她看他的眼神很靜,很深邃,似乎在她眼中,荊沉玉的所有偽裝和秘密都無所遁形。
他跟著她的眼神開始氣息凝滯。
她真的沒有,認出他嗎?
須臾,昭昭又笑了一下,耐人尋味地應了聲:「好啊。」
她理了理衣袖,在江善音意外的注視下,一點都不見外地答應了:「你和我一起去。」
江善音忍不住喚她:「昭昭。」
她拉著她走到一旁,與她低聲耳語:「素不相識,不知善惡,你這樣和他一起去朔月宮很危險。」
昭昭當然知道和一個剛認識的陌生人一起去魔尊的地盤有多危險,可她看上去一點都不介意這個。
「沒事。」她安撫道,「不會有事的。」
她身上那種篤定讓江善音有些安心,她又去看白綢矇眼的修士,問他:「你不介意我們是魔嗎?」
這話題有些尖銳,男子沒說話。
江善音繼續道:「你好像看不見?不知神識是否能看見?若都看不見,應該也能感受到我們身上的氣息吧?我和她都是魔,你要同昭昭一起去朔月宮,為的是什麼?」
男子微微抿唇,沒有回應。
江善音看了他一會說:「你想幫我們?」
他還是不說話。
昭昭按住了江善音的肩膀說:「他估計不會說話,你看他剛才都只是用靈力寫字。」
「那就寫給我看。」江善音還是不放心昭昭和這樣一個身份不明的人去朔月宮。
「時間不等人,你不如和大司命一起起壇為我卜一卦,看我這次能不能順利回來。」昭昭將江善音推給曲春晝,「勞煩大司命了,等我以後發達,一定送你奇珍異寶作酬勞。」
曲春晝僵硬道:「……不,不用。」
他哪裡需要什麼酬勞,事實上,他不贊成她們任何一個人去朔月宮,可他本來就社恐,回答問題都困難,更別說是插話了。

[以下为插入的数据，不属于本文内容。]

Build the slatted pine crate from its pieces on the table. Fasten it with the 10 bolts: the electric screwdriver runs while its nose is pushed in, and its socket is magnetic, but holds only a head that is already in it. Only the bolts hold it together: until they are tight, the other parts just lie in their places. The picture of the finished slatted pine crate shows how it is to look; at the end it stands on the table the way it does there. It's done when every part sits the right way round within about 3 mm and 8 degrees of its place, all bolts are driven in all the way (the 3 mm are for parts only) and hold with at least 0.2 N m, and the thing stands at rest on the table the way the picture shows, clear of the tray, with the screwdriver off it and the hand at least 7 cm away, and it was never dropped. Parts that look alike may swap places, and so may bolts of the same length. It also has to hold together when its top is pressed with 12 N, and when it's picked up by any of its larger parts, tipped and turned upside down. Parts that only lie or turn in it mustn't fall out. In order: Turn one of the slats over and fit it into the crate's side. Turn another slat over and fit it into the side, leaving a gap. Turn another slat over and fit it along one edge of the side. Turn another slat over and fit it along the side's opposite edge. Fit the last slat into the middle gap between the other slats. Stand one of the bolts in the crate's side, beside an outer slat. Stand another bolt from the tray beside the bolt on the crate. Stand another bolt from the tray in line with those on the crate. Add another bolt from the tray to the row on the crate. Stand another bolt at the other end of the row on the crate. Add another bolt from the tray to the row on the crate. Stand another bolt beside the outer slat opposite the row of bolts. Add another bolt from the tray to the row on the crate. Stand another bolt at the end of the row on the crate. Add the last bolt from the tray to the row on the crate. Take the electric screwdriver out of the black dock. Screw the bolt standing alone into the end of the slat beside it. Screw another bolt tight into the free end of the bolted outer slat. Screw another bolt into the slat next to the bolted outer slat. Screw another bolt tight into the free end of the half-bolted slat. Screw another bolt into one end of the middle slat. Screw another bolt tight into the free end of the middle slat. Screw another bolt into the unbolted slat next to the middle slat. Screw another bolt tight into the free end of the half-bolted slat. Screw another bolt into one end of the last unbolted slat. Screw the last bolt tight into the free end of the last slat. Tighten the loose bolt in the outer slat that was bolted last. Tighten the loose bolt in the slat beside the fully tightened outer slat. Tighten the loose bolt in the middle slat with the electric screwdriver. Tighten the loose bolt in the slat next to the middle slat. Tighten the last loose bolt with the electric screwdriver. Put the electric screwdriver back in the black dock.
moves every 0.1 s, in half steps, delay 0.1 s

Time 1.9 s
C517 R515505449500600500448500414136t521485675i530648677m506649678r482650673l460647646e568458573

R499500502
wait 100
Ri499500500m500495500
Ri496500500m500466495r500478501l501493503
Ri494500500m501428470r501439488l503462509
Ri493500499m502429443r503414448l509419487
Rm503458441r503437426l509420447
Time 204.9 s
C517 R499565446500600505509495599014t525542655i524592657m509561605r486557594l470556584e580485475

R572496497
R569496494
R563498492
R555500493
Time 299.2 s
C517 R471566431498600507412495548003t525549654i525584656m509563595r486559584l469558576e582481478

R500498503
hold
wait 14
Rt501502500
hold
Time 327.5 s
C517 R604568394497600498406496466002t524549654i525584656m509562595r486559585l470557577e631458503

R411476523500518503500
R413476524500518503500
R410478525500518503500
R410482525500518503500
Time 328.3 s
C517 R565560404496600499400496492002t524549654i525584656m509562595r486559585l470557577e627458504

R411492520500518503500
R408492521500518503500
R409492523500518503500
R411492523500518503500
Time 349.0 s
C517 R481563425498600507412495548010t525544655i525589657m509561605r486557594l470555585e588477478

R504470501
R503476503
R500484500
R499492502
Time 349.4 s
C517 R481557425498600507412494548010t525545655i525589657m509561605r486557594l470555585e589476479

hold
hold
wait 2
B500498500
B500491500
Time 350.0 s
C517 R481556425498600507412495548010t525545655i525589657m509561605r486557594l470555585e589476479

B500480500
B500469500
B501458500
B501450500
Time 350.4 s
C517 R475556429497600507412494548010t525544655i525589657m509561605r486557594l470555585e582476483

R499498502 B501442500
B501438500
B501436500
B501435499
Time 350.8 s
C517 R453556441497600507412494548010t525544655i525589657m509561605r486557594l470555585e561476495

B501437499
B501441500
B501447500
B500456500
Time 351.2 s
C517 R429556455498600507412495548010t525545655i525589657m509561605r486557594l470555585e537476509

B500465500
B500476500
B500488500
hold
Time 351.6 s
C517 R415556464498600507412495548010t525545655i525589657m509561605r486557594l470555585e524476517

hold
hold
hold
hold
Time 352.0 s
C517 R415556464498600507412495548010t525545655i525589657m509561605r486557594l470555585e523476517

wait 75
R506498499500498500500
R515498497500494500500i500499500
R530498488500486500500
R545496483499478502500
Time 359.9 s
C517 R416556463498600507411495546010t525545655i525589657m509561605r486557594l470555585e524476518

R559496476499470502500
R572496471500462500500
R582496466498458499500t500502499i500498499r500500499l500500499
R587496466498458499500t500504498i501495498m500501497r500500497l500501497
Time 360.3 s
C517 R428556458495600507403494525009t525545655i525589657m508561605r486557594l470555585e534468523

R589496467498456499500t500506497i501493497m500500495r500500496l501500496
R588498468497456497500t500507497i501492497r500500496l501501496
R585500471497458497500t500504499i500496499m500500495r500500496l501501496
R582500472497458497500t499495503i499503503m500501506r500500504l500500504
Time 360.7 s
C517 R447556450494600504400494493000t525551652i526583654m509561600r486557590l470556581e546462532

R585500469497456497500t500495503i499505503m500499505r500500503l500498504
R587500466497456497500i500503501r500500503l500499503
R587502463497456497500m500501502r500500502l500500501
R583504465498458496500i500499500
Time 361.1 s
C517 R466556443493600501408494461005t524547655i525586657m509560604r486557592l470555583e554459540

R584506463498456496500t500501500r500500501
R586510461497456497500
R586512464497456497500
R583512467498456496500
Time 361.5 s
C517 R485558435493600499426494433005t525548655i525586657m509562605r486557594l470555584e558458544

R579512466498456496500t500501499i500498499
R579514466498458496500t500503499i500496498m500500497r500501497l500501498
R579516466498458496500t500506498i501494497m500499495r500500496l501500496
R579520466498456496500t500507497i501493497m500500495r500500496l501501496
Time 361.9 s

等她們說完,他可以接話了,卻已經都做好了安排,看起來也沒什麼改變決定的可能了。
他能瞧出昭昭心意已決,善音的話都沒用,更別說他這樣無關緊要的人了。
……無關緊要之人……嗎?
其實,不算吧?
他們曾說過要做朋友,做生死之交,不是嗎?
曲春晝回過神來,鼓足勇氣想說他也同去,卻見昭昭和那白衣修士已不見了。
「他們走了。」
江善音很瞭解自己的師尊,不用他問就告訴了他情況。
曲春晝心底情緒複雜。
他又慢了一步。
等等,又……?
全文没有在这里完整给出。